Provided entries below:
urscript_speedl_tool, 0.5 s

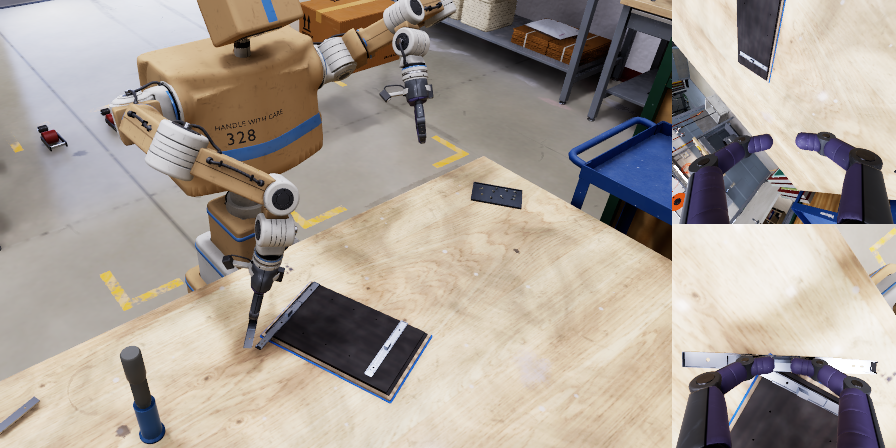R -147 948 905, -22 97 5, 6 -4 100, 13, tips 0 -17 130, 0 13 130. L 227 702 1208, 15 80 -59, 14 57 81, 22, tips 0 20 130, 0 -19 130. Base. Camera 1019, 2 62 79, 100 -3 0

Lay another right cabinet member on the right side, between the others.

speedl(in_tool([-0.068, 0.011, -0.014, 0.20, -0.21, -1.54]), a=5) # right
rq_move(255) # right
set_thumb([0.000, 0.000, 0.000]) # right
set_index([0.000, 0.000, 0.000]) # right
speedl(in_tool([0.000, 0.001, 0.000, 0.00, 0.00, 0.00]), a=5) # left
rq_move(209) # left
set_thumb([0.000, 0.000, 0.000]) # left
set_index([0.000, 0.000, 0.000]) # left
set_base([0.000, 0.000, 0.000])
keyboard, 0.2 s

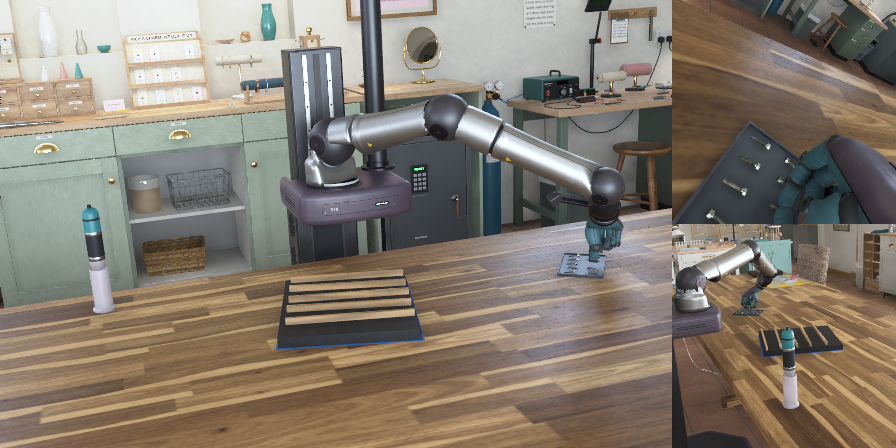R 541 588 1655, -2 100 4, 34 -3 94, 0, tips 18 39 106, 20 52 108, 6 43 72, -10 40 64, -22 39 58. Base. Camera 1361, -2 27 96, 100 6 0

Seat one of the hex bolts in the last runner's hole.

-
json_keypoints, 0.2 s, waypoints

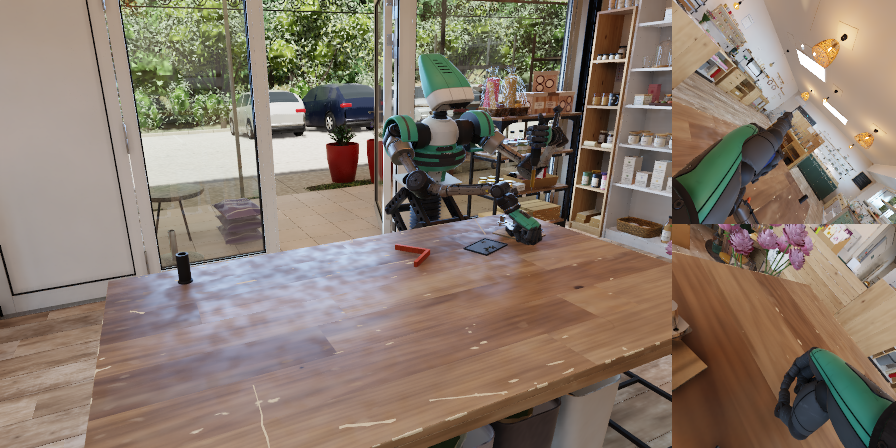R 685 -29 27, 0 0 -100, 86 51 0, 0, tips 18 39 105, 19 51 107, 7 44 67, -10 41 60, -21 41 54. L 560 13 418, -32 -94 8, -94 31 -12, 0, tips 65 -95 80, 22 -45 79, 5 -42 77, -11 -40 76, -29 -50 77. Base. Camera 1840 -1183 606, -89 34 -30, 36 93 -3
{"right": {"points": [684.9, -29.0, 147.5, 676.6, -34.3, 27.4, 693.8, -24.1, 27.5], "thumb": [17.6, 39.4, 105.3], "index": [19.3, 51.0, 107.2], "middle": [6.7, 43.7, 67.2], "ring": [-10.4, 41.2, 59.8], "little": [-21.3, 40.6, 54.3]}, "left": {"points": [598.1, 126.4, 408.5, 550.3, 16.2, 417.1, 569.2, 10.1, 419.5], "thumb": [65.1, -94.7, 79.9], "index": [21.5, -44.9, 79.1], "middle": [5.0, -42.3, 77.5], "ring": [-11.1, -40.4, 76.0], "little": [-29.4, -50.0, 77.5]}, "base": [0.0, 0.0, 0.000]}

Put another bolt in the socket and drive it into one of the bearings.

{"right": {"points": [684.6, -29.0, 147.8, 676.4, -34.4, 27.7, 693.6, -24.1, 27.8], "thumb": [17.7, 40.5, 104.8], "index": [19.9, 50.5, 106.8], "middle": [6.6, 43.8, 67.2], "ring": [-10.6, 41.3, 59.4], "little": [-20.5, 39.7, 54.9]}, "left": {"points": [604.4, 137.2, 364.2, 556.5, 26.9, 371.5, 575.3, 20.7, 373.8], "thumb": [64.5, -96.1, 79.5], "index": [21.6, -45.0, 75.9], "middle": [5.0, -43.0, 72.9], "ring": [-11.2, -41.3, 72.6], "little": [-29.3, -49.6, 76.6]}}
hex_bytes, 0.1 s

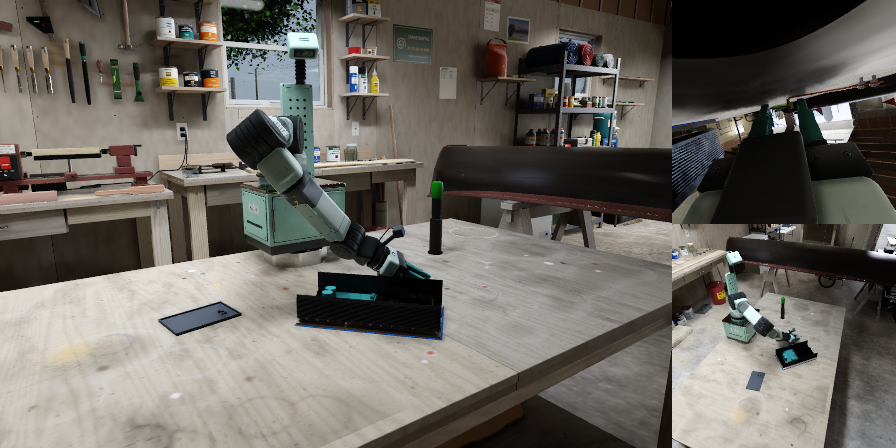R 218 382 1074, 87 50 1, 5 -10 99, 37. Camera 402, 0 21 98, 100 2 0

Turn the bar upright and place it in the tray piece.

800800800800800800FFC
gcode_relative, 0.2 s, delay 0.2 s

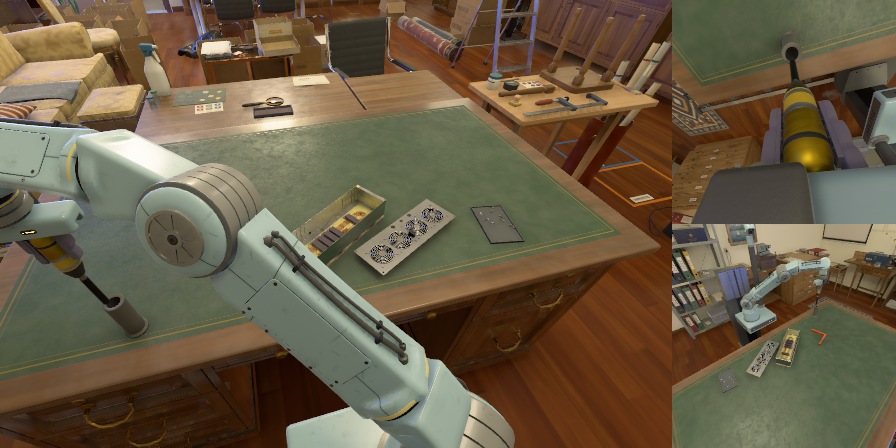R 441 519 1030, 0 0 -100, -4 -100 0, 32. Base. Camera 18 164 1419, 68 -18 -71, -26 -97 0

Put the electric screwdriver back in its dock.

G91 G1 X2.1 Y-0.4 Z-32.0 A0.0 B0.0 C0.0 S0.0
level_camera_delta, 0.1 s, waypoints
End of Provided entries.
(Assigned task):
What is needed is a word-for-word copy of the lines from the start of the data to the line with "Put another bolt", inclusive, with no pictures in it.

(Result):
urscript_speedl_tool, 0.5 s

R -147 948 905, -22 97 5, 6 -4 100, 13, tips 0 -17 130, 0 13 130. L 227 702 1208, 15 80 -59, 14 57 81, 22, tips 0 20 130, 0 -19 130. Base. Camera 1019, 2 62 79, 100 -3 0

Lay another right cabinet member on the right side, between the others.

speedl(in_tool([-0.068, 0.011, -0.014, 0.20, -0.21, -1.54]), a=5) # right
rq_move(255) # right
set_thumb([0.000, 0.000, 0.000]) # right
set_index([0.000, 0.000, 0.000]) # right
speedl(in_tool([0.000, 0.001, 0.000, 0.00, 0.00, 0.00]), a=5) # left
rq_move(209) # left
set_thumb([0.000, 0.000, 0.000]) # left
set_index([0.000, 0.000, 0.000]) # left
set_base([0.000, 0.000, 0.000])
keyboard, 0.2 s

R 541 588 1655, -2 100 4, 34 -3 94, 0, tips 18 39 106, 20 52 108, 6 43 72, -10 40 64, -22 39 58. Base. Camera 1361, -2 27 96, 100 6 0

Seat one of the hex bolts in the last runner's hole.

-
json_keypoints, 0.2 s, waypoints

R 685 -29 27, 0 0 -100, 86 51 0, 0, tips 18 39 105, 19 51 107, 7 44 67, -10 41 60, -21 41 54. L 560 13 418, -32 -94 8, -94 31 -12, 0, tips 65 -95 80, 22 -45 79, 5 -42 77, -11 -40 76, -29 -50 77. Base. Camera 1840 -1183 606, -89 34 -30, 36 93 -3
{"right": {"points": [684.9, -29.0, 147.5, 676.6, -34.3, 27.4, 693.8, -24.1, 27.5], "thumb": [17.6, 39.4, 105.3], "index": [19.3, 51.0, 107.2], "middle": [6.7, 43.7, 67.2], "ring": [-10.4, 41.2, 59.8], "little": [-21.3, 40.6, 54.3]}, "left": {"points": [598.1, 126.4, 408.5, 550.3, 16.2, 417.1, 569.2, 10.1, 419.5], "thumb": [65.1, -94.7, 79.9], "index": [21.5, -44.9, 79.1], "middle": [5.0, -42.3, 77.5], "ring": [-11.1, -40.4, 76.0], "little": [-29.4, -50.0, 77.5]}, "base": [0.0, 0.0, 0.000]}

Put another bolt in the socket and drive it into one of the bearings.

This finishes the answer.